Trade deficits can be a good or bad for an economy, but trade surpluses can also be a good or a bad sign. Even a trade balance of zero meaning that a nation is neither a net borrower nor lender in the international economy can be either positive or negative.
Components of a National Account Balance
· Goods
· Services
· Income receipts and payments
· Unilateral transfers
In the past it was common to track the physical items that were transported by air, ocean or ground between countries as a way of measuring the balance of trade. This measurement is called the merchandise trade balance. In most high-developed economies, goods make up less than half of a country’s total production, while services compose more than half. The last two decades have seen a surge in international trade in services, fueled by technological innovation in telecommunications and computers that made it possible to export or import services like telephone answering service, financial, law, advertising, management consulting, software, construction engineering, and product design among others. Most world trade still is in the form of goods rather than services, and the merchandise trade balance is still posted by governments and reported by newspapers. In economic analysis, however, one must rely on broader measures such as the balance of trade or the current account balance which includes other international flows of capital and foreign aid.
Overall trade in services is still relatively small compared to trade in goods, the importance of services has expanded substantially over the last few decades.
In reference to the third component of the current account balance, labeled “income payments,” it accounts for the money received by U.S. financial investors on their foreign investments and payments to foreign investors who had invested their funds in the U.S. The reason for including this money on foreign investment in the total measure of trade, along with goods and services, is that, from an economic perspective, income is just another economic transaction as equivalent to the shipments of cars or wheat or any other commodity.

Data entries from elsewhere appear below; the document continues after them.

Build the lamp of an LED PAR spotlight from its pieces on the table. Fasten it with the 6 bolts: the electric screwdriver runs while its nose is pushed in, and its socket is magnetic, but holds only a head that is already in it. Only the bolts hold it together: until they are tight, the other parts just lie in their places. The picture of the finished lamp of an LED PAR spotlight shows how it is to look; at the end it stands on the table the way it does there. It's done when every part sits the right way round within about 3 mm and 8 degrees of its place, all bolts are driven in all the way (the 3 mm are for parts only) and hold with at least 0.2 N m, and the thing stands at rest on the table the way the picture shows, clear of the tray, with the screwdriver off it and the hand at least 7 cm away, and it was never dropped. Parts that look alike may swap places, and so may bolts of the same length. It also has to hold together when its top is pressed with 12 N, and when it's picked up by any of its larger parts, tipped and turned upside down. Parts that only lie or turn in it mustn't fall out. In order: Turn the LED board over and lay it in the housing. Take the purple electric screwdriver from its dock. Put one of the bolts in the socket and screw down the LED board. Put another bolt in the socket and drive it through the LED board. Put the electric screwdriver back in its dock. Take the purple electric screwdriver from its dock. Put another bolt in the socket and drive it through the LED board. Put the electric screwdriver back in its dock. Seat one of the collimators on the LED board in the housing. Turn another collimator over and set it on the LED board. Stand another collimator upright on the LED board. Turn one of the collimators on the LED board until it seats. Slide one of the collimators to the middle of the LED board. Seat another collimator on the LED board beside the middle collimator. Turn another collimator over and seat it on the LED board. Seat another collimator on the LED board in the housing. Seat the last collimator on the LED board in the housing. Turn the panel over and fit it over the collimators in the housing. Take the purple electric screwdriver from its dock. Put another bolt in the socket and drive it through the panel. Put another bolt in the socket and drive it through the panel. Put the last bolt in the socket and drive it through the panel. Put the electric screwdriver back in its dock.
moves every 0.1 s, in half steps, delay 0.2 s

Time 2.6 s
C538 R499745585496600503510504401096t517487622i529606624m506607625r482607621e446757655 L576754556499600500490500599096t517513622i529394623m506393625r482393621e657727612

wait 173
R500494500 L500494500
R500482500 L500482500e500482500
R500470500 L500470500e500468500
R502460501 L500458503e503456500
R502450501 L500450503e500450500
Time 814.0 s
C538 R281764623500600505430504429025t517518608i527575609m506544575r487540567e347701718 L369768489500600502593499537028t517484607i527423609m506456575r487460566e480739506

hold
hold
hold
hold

The last item of the current account balance is the unilateral transfers of funds, which are payments made by government, private charities, or individuals where money is sent abroad without any link to merchandise or service. Foreign aid or military assistance to other countries qualifies in this category, as does it spending for charities of poverty or social programs.
When a person from the United States spends money overseas, it is also counted in this category. The current account balance considers these unilateral payments as imports, because they involved a stream of payments leaving the country.
Public opinion regarding trade deficits and surpluses might change if we the review the labels if for instance a trade deficit is called obtaining foreign direct investment and trade surplus renamed investing abroad the negative connotations of labels can be dispensed with. The relationships between trade flows of merchandise, services and flows of international payments must be clearly understood because these relationships are about the causes, benefits, and risks of different kinds of trade balances.
For example the United States exports 14% of GDP while Germany exports about 50% of its GDP.
What are the consequences?
It indicates that Germany has a higher level of trade than the United States whilst the United States has a large domestic economy so its internal trade is voluminous. As a result a large economy tends to have lower levels of international trade and it has little impact on its trade imbalance. Moreover, an imbalance between domestic investment by government and private sector contrasted with national saving will always lead to a trade imbalance, but has little to do with the level of trade.